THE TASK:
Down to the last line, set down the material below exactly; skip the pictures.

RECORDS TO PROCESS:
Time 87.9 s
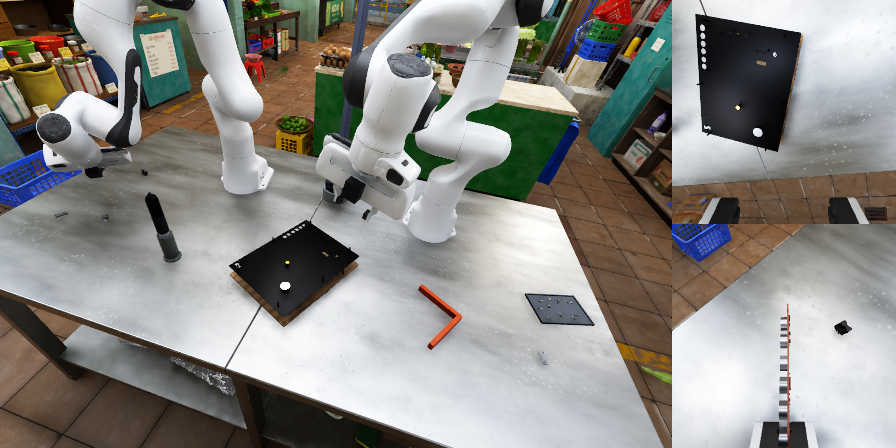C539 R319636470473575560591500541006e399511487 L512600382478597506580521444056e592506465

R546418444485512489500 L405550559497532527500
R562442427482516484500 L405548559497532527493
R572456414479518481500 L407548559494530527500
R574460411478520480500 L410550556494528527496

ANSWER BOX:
Time 87.9 s
C539 R319636470473575560591500541006e399511487 L512600382478597506580521444056e592506465

R546418444485512489500 L405550559497532527500
R562442427482516484500 L405548559497532527493
R572456414479518481500 L407548559494530527500
R574460411478520480500 L410550556494528527496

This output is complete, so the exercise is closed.